In my experience, as a zine librarian, organiser of a zine fest, working on my PhD research with a zine collection and other adjacent writing, ‘What’s a Zine?’ matters when I’m asking ‘Is this a zine?’ in reference to a specific DIY publication. More often than not, the answer feels blurry – something is kind of a zine, maybe calls itself a zine but doesn’t totally feel like one, maybe doesn’t call itself a zine but feels like one.
How to differentiate between zines and other DIY publications? What does it mean to describe zines as distinct genre of DIY Publishing?
The question ‘Is this a zine?’ matters: at the zine library and zine fest certainly, we are trying to make and hold space for zines (specifically); at Wellcome they consider their zine collection to be distinct from other collections (eg. their artists’ books, graphic medicine or pamphlets); I’m writing about zines and the people who identify what they are doing as zine-making specifically, not DIY publications broadly; ‘What’s a Zine?’ also matters when we’re talking about things like ‘Zine Studies’.
Rather than thinking of putting DIY publications on a linear spectrum from Not-A-Zine, to Sort-Of-A-Zine, to A Zine – I’d like to borrow from contemporary visualisations of the autistic spectrum. Instead of seeing the autistic spectrum as a line, from not autistic to a little (high functioning) autistic to very (low functioning) autistic, these visualisations use a colour wheel to convey what it means to be ‘on the spectrum’, with different qualities, characteristics or experiences reflected in the different colours.
So, what does the ‘zine spectrum’ look like? What qualities or characteristics are key to zines?

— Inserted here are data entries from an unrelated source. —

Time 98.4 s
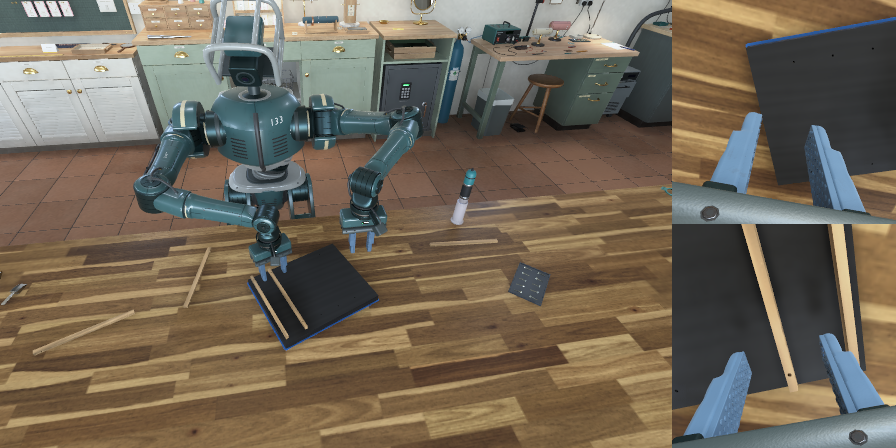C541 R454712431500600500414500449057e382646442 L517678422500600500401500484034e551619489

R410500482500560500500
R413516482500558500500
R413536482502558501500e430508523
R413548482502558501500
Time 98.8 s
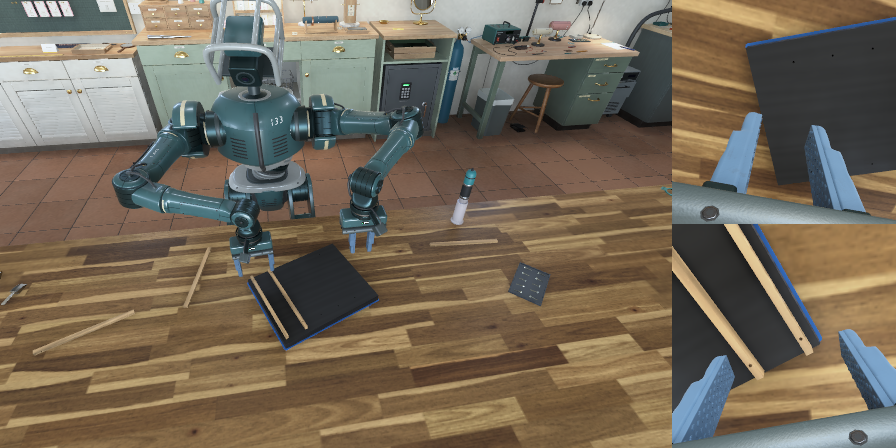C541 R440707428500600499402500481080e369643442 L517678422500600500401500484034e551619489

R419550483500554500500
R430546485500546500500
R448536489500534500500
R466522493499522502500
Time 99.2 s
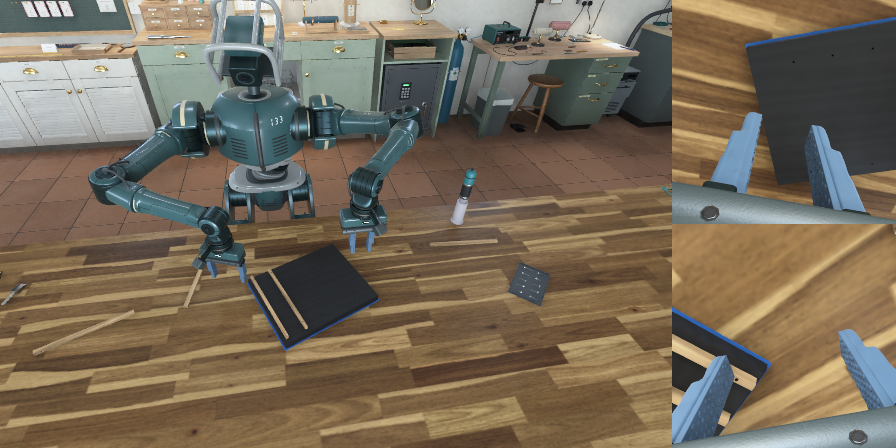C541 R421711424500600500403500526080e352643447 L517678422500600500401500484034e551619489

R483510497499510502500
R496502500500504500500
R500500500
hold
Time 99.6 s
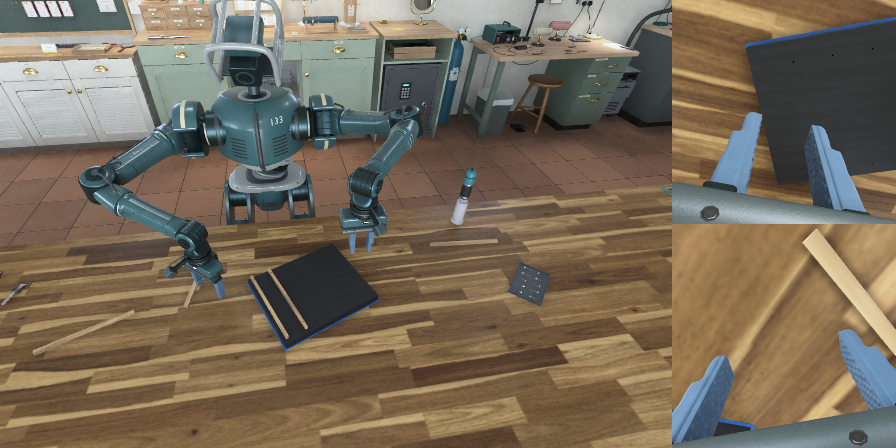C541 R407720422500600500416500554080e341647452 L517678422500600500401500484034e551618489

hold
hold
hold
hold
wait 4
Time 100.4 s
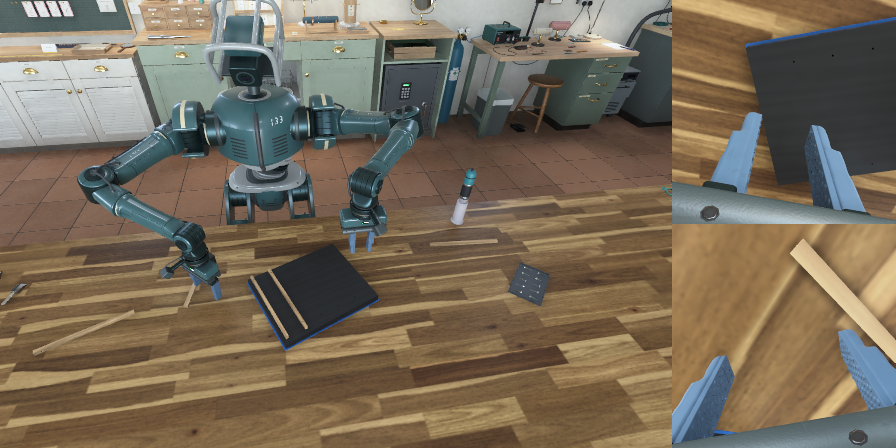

Different DIY publications and zines have different profiles on the spectrum:
The advantages to these profiles are that there isn’t a clear threshold between when something is, or isn’t, a zine – which more accurately reflects my own experience of reading and working with zines and other DIY publications. Particularly “spiky” profiles for DIY publications might offer insights – why something feels like a zine, and is or isn’t. This spectrum ensures that central to our understanding of zines are the practices and qualities that are consistently emphasised as central to zines.
These profiles might offer a useful tool for zine collections or indeed for researchers writing articles, or me writing my thesis. I’m thinking here particularly about the growth in compilation zines that can often be favoured by collections because of a feeling of ease/comfort when something has been compiled by a ‘professional’.
[1] Cherry Styles (Salford Zine Library), What are zines anyway?, (Zine, 2016), no page numbers.
[2] Stephen Duncombe, Notes from Underground: Zines and the Politics of Alternative Culture (LOCATION: PUBLISHER, 1997)
[3] Not technically true, but repeated enough times I guess to make it kind of true – zine was a contraction of fanzine, as Duncombe described in the quote before, but I guess fanzine has its roots in magazine so...
[4] Deborah Lupton chapter – Health Zines: Hand-made and heart-felt.